I actually really like that
Brandon is genuinely hilarious on these last 2 episodes. The charlatan comment was pretty funny in this one.
It's funny listening to their idea of a sort of (as they put it) "post literacy society" because Brandon kiiinndda already came up with the idea for it in Mistborn. Feruchemist's have the ability to store memories inside their metalminds, but only they themselves can tap into their own metalminds. Sazed even mentions quite a few times how he has to "tell" others what he has learned so they can hold the information as well and continue to pass it on (verbally). I know they can also share written things and store it that way (like what Sazed did with Alendi's book) but you could easily remove that and have everyone only be able to verbally share what they've stored away. I think it's pretty funny he's talking about an idea he's already done 😂
The DS9 excursion makes me more likely to try actually listening to the Audible downloads I have of some of Dan's books.

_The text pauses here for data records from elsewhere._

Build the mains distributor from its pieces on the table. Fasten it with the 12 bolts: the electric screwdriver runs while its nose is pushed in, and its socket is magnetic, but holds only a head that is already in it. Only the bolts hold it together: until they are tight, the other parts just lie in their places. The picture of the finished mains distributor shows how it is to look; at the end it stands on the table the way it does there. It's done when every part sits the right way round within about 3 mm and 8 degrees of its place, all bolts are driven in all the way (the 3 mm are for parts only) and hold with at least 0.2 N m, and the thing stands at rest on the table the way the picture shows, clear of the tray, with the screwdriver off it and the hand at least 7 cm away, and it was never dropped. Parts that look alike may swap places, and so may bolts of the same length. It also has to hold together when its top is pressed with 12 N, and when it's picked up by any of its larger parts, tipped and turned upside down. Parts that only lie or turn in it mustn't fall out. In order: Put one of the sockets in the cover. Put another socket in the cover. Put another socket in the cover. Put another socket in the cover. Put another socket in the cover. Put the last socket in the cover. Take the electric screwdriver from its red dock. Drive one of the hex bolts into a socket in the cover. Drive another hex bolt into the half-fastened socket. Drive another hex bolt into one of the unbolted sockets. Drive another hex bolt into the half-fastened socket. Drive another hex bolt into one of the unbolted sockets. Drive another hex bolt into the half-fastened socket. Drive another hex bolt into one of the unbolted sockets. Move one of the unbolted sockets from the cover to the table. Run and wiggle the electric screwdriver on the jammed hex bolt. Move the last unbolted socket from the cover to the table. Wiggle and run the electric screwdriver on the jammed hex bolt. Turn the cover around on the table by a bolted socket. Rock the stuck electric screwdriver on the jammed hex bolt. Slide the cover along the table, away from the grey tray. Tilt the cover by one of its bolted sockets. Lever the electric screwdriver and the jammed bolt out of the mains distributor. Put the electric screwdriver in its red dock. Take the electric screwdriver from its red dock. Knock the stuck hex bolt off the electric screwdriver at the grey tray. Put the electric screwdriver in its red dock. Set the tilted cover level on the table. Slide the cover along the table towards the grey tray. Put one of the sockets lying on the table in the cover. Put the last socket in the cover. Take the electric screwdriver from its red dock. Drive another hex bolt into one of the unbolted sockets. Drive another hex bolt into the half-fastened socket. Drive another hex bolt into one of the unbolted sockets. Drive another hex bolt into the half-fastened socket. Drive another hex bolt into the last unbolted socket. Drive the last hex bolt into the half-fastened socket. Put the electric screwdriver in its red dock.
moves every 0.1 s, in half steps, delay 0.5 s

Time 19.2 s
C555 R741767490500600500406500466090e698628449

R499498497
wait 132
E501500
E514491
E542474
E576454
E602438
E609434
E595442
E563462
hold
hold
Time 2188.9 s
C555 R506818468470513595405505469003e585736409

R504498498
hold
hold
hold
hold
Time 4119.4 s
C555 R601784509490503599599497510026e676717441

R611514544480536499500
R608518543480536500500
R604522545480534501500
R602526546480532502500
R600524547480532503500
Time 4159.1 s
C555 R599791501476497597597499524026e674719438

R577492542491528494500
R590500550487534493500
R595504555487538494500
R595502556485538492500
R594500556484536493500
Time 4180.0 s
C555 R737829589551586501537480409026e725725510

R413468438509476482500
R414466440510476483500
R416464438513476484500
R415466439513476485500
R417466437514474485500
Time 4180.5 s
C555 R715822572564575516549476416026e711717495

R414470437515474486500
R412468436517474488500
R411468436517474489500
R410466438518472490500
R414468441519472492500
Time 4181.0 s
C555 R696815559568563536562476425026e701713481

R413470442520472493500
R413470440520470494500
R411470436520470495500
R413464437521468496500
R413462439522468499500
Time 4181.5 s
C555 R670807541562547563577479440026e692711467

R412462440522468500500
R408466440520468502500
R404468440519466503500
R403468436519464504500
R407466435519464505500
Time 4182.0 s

Piers Anthony did a futuristic book where most of the population did not know how to read (Steppe). A supercomputer AI pretty much ran things, and people would often learn about things by watching educational cartoons.
"I don't like spoilers"
...this from the guy who spoiled Sauron for everyone
I was listening to this out loud, and I almost spoiled the secret of Christmas for my kids. Hahahaha
Here's the idea: All of a sudden, people snap and cant read: All over the world. That means you can see a stop sign, but you can't quite remember what it means, it's like a lost memory, you know it meant something, just no exactly what. After decades and decades of no reading, many things go wrong, but society adjusts to this new reality. Signs have been torn down and books were burned. At first, because there was no use to them, but, eventually, they became a reminder of an old universe, words became a trauma inducing sight. Eventually, reading and writing, as well as owning books and stuff, became highly illegal. It's a part of oral tradition, after all... Things change in meaning once they're passed down through generations. Now, writing is seen as this occultist activity, those symbols are part of devilish ancient cults. Words are not only illegal, they are morally unnacceptable and religiously reprehensible.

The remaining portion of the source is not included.